「走る八百屋」農業後押し、野菜ソムリエ白木さん3位

農家から旬の野菜を仕入れて販売している白木浩二氏=北九州市
農家から旬の野菜を仕入れて販売している白木浩二氏=北九州市

北九州市で八百屋を営む白木浩二氏(40)が、日本野菜ソムリエ協会(東京)主催の「野菜ソムリエアワード」で全国3位となる銅賞に輝いた。白木氏は野菜ソムリエとしての知識を生かし、農家を回ってその時一番おいしい野菜を買い付ける「走る八百屋」。適正価格を見極め、農家の安定収入につなげるのが信条だ。この活動が日本の農業が抱える課題解決にも役立つと奔走している。

納得の野菜扱う

白木氏は北九州市戸畑区の店舗「かのえ」や、同市内3カ所で週1~2回ずつ開くマルシェで野菜を販売している。多くの八百屋が市場から野菜を仕入れる中、白木氏は直接農家を訪れ、収穫期を迎えた野菜を買い付ける。
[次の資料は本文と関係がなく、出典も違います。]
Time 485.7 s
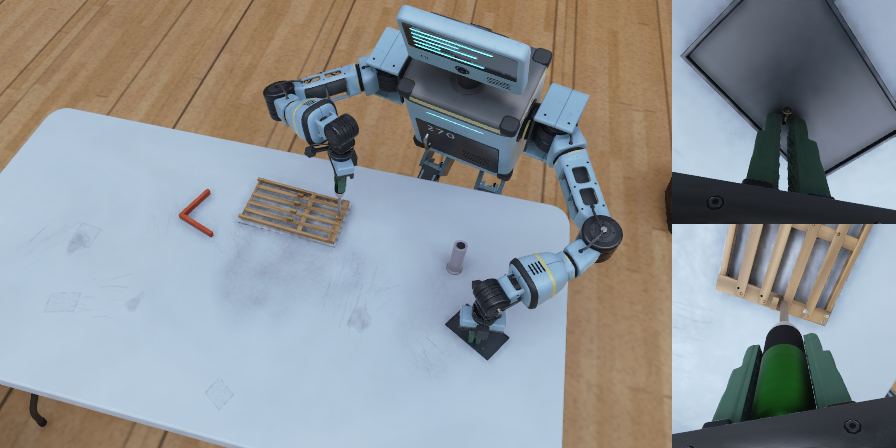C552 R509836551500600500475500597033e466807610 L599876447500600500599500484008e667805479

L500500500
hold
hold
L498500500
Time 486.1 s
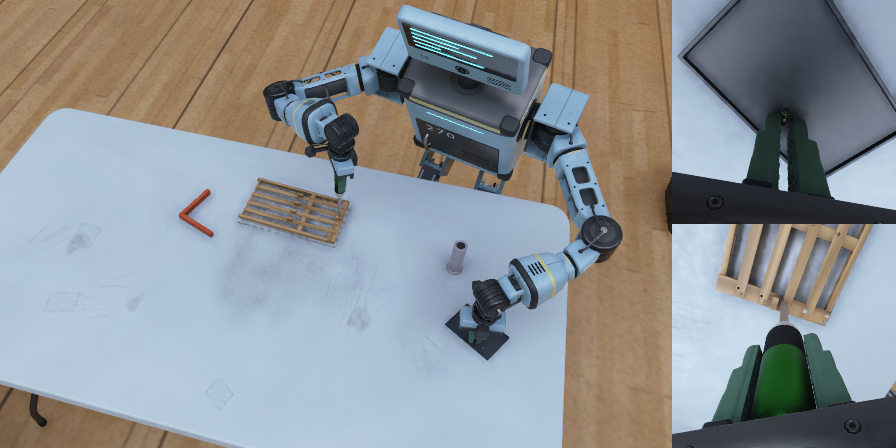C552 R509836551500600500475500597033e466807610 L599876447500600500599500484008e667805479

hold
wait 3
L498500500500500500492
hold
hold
北九州市内を中心に宗像、直方など周辺地域にも車を走らせ、野菜を積み込む日々を送る。

野菜ソムリエは、同協会が認定する民間資格で、野菜や果物の知識を持つ約6万人が資格を保有する。白木氏はこの中でも145人しかいない上級プロで、八百屋としておいしい野菜を追求し、15年にわたり野菜の魅力を分かりやすく伝えている点が評価された。アワードはソムリエの活動発表の場として開かれ、今回は約100人が応募した。

白木氏は25歳で資格を取得。当時は人脈がなく、農家や市場に飛び込み、畑作業やイベントの手伝いをしながら生産者らとの関係を築いた。「トマトでも甘いトマトを作る人もいれば、甘さに酸味を加えて味の深みを出す人もいる。直接生産者の話を聞いて仕入れるので、お客さんにこだわりを伝えられる」と語る。

畑で話を聞き、実際に食しながら、自身が納得する味の野菜を取り扱う八百屋となった。

農家の視点

白木氏は農家と消費者をつなぐ役割を果たし、日本の農業の課題にも思いを寄せる。

市場では、どの生産者が作った野菜も、種類ごとにほぼ同じ値段で売られている。旬の野菜が多く集まれば値段は安く付けられる。

「市場では味よりも量や見た目で値段が決まる。肉や魚は良質なものは高い値段が付くが、野菜は安くて当たり前で、農家が費用や月日をかけて作っても、味で値段が付きにくい」

農家が稼げなければ担い手も増えない。白木氏は、適正価格で販売することが農業の安定につながると考え、生産者の提示価格をできる限り考慮する。市場より高い価格で仕入れることになるが、おいしさを尺度に価格を設定することで、客も納得して購入する。

スーパーなどでは季節関係なく野菜が手に入るが、白木氏は何でもそろう八百屋は目指さない。

「野菜には旬があり、その時ないならないでいい。農業は自然相手。天候によっては注文した量の野菜が取れないこともある。仕入れ量や価格を事前に決めてしまうと、農家の負担が増すこともある」

生産者が安定的に農業を続けられる販売スタイルを常に意識している。

シンプルに

野菜の魅力を客に伝えるとき、栄養素など難しい説明はしない。

「お客さんが知りたいのは、その野菜がおいしいかと、料理の仕方。ズッキーニならナスの代わりに使えてナスほど荷崩れしないなど、別の野菜に置き換えて伝える」

新型コロナウイルス感染拡大で、飲食店や流通の現場が大きな打撃を受けた。白木氏が野菜を届ける飲食店も厳しい状況が続く中、「野菜を切り口にいろんな店や業界とからみ、地元を盛り上げる活動をしたい」と意気込む。